Так что переворачивать приходится все. А одна курица уже шастает по винограднику, и дед прогонит ее, если увидит. Плакала тогда наша охота. Побивая все рекорды, мы приводим щиты с сушкой в требуемый вид и едва не силой загоняем деда в хату.
– Надя, мальчики мне так помогли! – слышим мы голос дедушки из кухни. – Пойду я прилягу. А «Известия» уже принесли?..
Вскоре в окошке перестает маячить и бабушка – не все же ей стряпать для нас, оглоедов.
Наконец краснокожие могут выйти на тропу войны.
…Мы крадемся по саду с луками, сделанными из тополиных веток, сжимая стрелы из тополиных прутьев. Через год у меня будет лук в мой рост из выпаренной, высушенной и укрепленной костным клеем лещины. Появятся струганые оперенные метровые стрелы в палец. Через два года луки уступят место самодельным «воздушкам» из велосипедных насосов. Через четыре года любимым оружием массового поражения станут гитара и классический «тяжелый пацифик на хорошем ремне». Но пока мы крадемся с луками, стреляющими от силы метров на десять.
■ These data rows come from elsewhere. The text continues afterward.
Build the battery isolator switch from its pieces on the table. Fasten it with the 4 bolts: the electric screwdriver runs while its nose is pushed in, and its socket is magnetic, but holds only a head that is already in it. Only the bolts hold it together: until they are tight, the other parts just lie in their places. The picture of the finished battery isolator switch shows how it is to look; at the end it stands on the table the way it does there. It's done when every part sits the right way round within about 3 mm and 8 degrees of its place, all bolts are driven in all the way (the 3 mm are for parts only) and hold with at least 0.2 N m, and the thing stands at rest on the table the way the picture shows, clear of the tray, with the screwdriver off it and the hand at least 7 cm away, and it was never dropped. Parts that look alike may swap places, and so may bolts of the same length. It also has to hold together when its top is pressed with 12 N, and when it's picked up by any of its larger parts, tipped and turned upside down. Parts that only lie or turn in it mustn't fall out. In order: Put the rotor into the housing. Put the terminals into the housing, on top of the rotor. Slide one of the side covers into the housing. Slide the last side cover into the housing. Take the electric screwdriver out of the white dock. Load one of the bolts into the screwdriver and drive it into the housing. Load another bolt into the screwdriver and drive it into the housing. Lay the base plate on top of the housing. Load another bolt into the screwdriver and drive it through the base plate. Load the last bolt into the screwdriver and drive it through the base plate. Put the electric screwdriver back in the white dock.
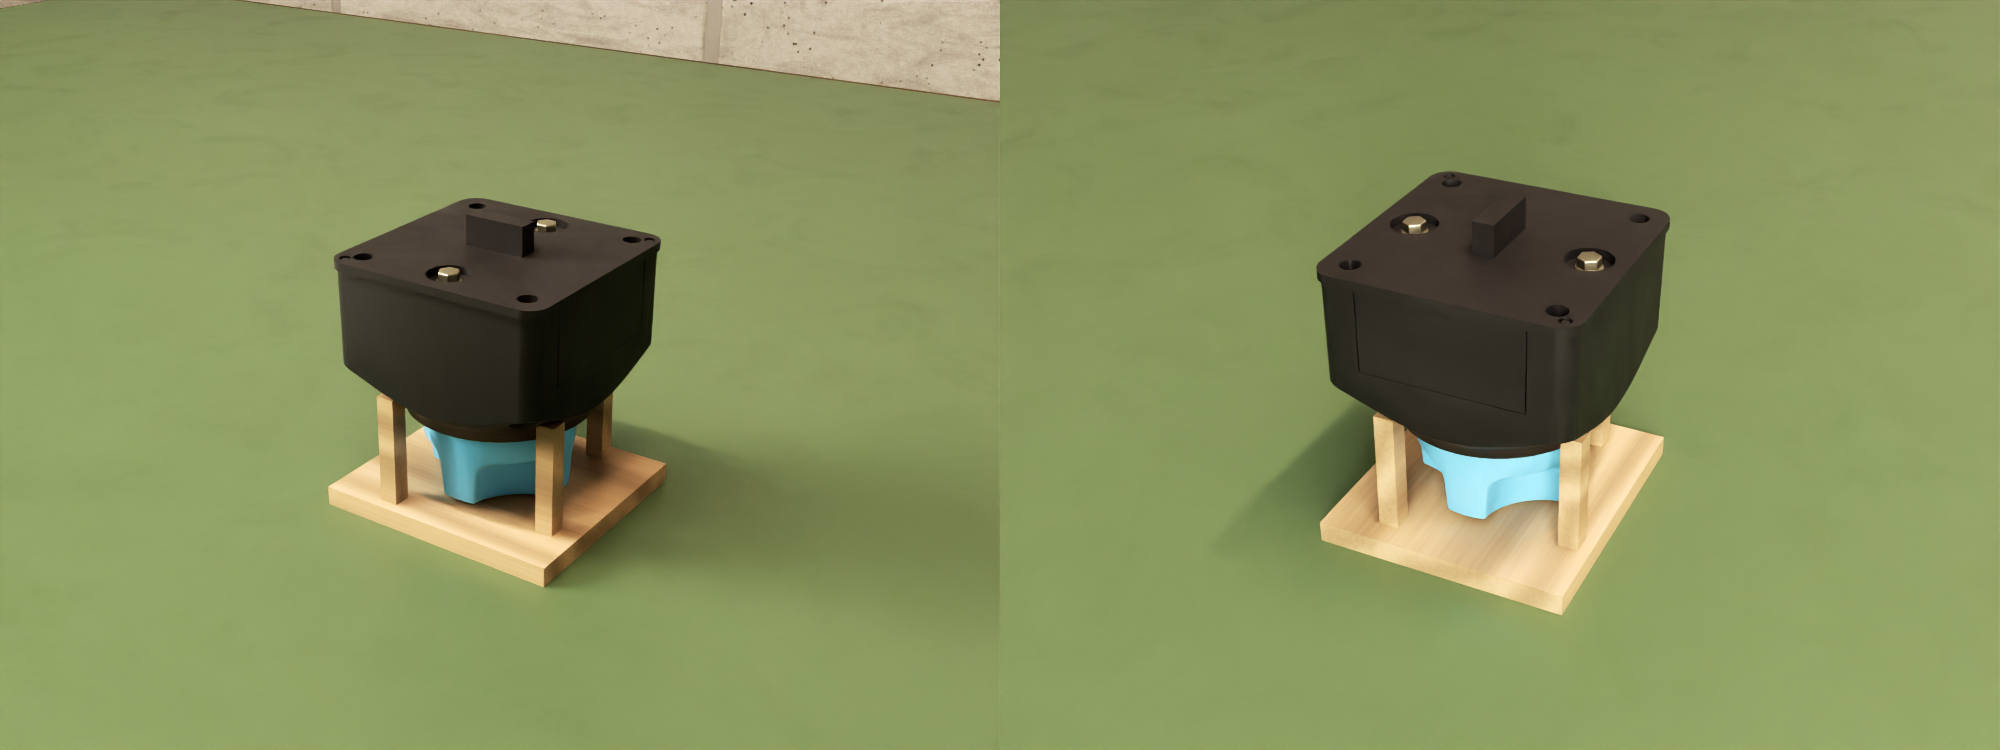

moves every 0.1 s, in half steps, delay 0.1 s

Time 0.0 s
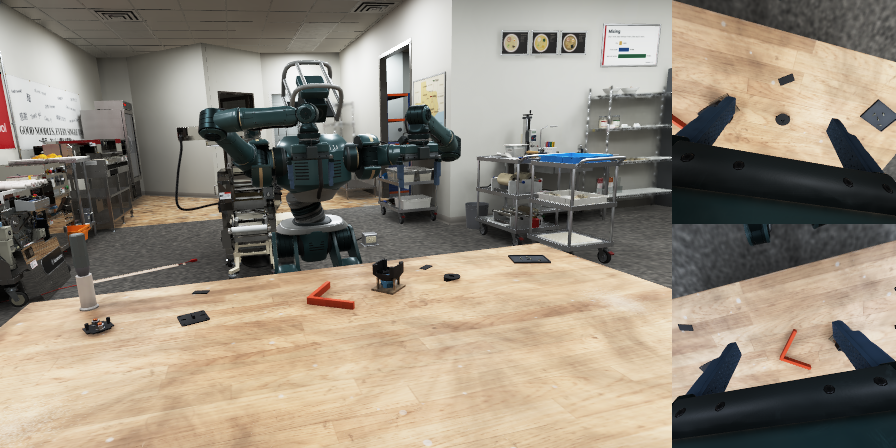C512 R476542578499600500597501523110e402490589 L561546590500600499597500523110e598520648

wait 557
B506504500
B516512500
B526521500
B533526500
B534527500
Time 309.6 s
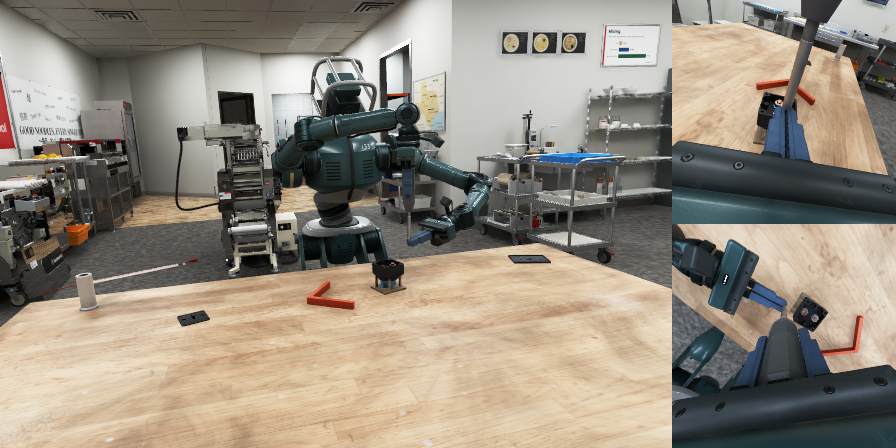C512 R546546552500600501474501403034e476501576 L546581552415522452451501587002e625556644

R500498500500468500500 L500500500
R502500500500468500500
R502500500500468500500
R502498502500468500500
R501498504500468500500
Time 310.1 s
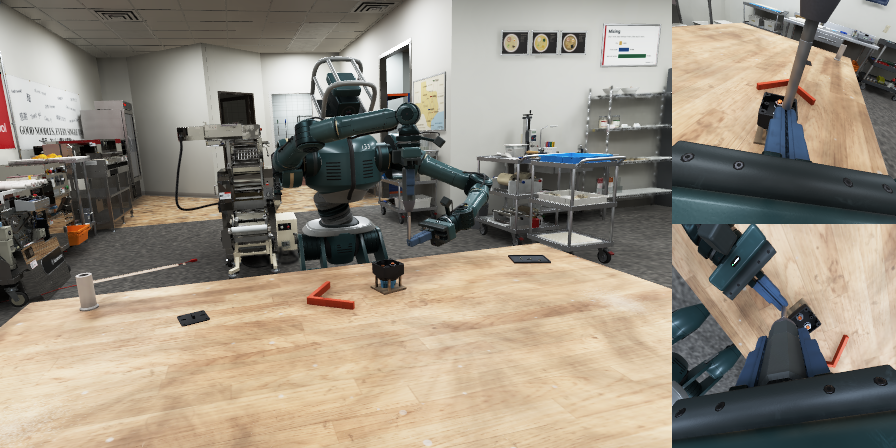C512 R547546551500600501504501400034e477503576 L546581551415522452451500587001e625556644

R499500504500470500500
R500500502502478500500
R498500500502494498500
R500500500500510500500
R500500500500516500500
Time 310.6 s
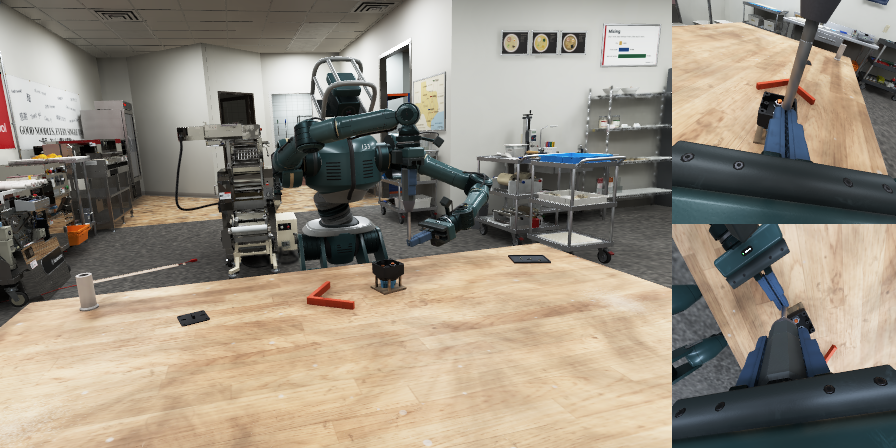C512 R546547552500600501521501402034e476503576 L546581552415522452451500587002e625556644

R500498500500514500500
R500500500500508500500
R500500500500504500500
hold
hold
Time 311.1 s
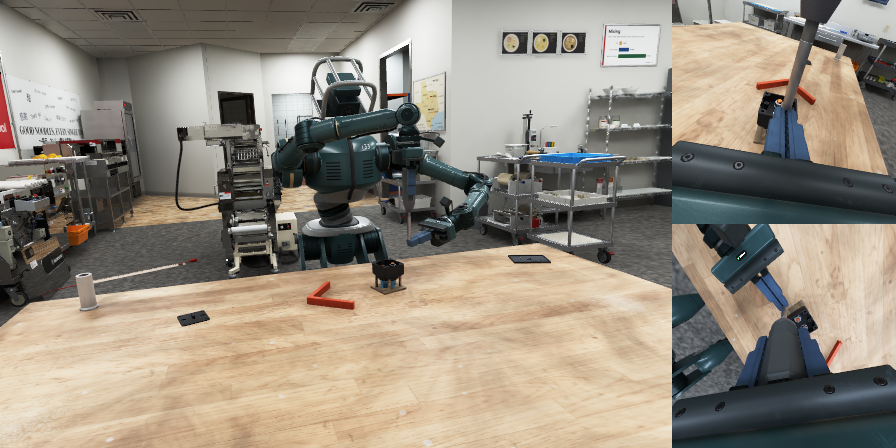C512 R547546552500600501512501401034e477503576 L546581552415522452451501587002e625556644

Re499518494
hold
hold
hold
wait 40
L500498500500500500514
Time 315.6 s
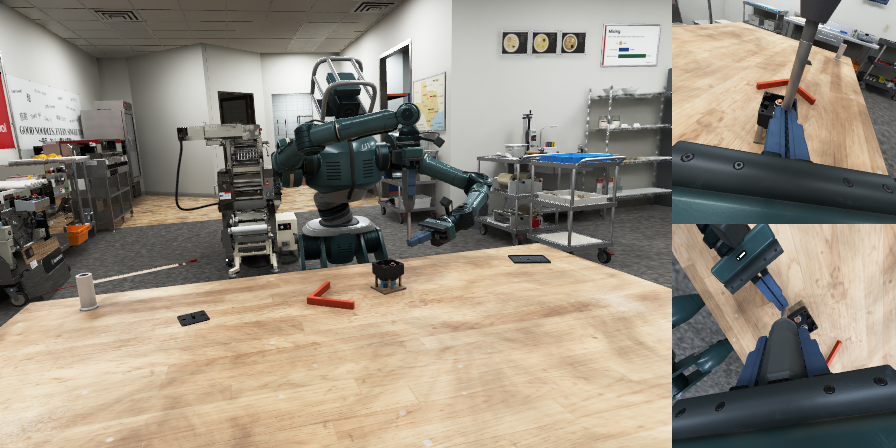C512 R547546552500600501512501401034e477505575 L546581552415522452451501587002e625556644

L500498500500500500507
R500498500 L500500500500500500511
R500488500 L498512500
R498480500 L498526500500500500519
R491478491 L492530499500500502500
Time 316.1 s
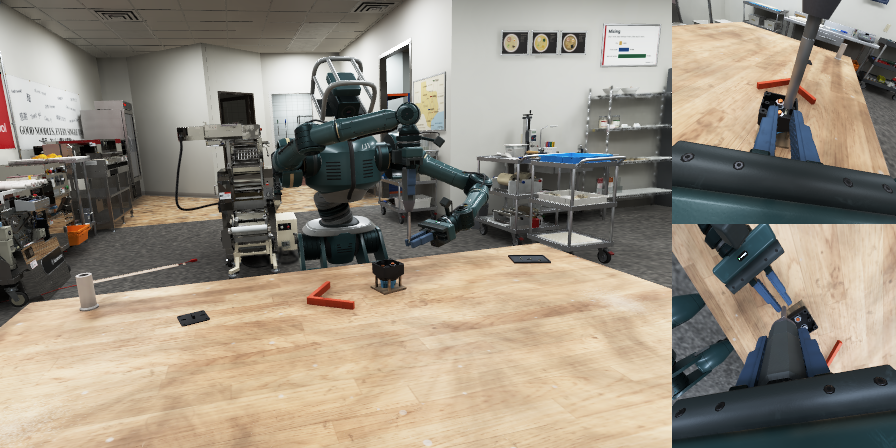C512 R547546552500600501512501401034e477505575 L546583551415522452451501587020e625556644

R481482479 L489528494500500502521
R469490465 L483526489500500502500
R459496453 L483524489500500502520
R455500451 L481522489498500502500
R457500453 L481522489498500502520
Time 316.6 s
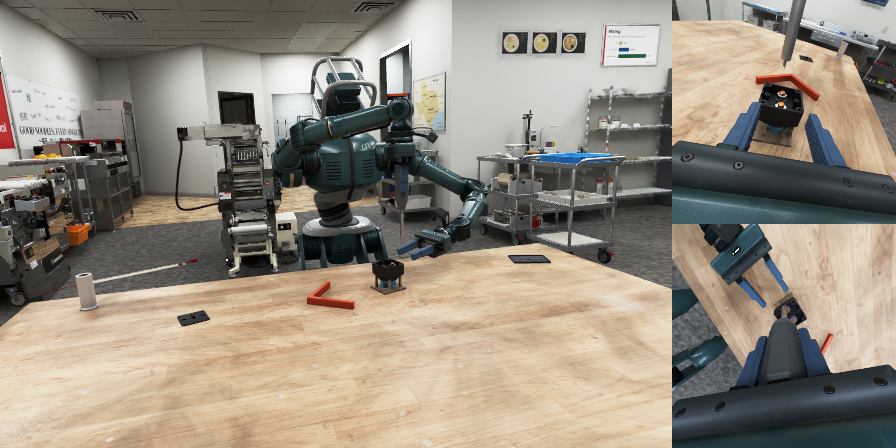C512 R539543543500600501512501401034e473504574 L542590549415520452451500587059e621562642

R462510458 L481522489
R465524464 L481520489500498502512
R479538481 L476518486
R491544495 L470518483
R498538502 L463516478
Брат младше меня на полтора года. Надо ли объяснять, что я – командир? Во всяком случае, план охоты на курицу разработан мною, и брату приходится его принять. Сам бы он действовал иначе, но сегодня мы – индейцы, а про них я знаю больше.
Вообще-то у нас с братом баланс. Он – восхитительно тонок, я – умилительно упитан. Я почти брюнет, он – почти блондин (с возрастом мы стали одинаково сивыми). Я сильнее, он быстрее. Я способен концентрироваться и преодолевать трудности. Он – предусматривать их и обходить. У меня, городского, шире эрудиция, у него, станичного, богаче жизненный опыт. Я знаю, как сделать настоящий индейский лук (вот только сухожилий с хребта бизона не хватает) и по падению перышка рассчитать поправку на ветер. Он делает рогатки-пращи (из ветки сирени, бинт-резины и куска кожи) и с двадцати шагов «по карте промаха не даст». А я – дам.
Когда я стреляю из рогатки, брат кричит, что самое безопасное место для зрителя – за мишенью (да-да, мы и в нежном возрасте были вполне язвительными гадинами). Зато я могу на те же двадцать шагов метнуть метровый лом. Хватит и сил, и мозгов. Попасть не попаду, но испугаю точно.
Поэтому брат на время спрятал свою рогатулину в задний карман шорт и ползет рядом со мной вдоль виноградника. Стрелы уже легли на тетивы. Запасные зажаты в зубах (это индейский секрет скорострельности!). До курицы – шагов десять. Стреляем одновременно!
Промахиваемся.
Кура продолжает клевать помидор, которым мы жертвуем ради охоты. Второй залп. Моя стрела втыкается в помидор, висящий на метр выше курицы, а потому ею не клеванный. Брат попадает курице в бок, и та, возмущенно квохча, удрызгивает.
– Видал? Видал? – Брат цапает упавшую стрелу и ищет на наконечнике следы крови.
Не находит.
Я изучаю продранный гвоздем помидор, понимая, что его, от греха подальше, стоит съесть.
– Думаю, стрела на пере самортизировала. Ты попал в крыло, а оно погасило энергию! – излагаю я. – Так обсидиановые наконечники ацтеков пробивали стальные кирасы испанцев, но застревали в индейских панцирях, плетенных из просоленной соломы…
– Значит, надо бить из пряща, – переводит теорию в практику брат. – Гамайцом я бы ее точно кокнул.
– Какой пря-ащ? – негодую я. – Надо целиться в незащищенные места! Где перо потоньше – в шею, а лучше в брюхо. Но… это надо снизу стрелять. Или сверху – в спину. К силе лука добавится еще и сила свободного падения. Тогда стрелы точно воткнутся.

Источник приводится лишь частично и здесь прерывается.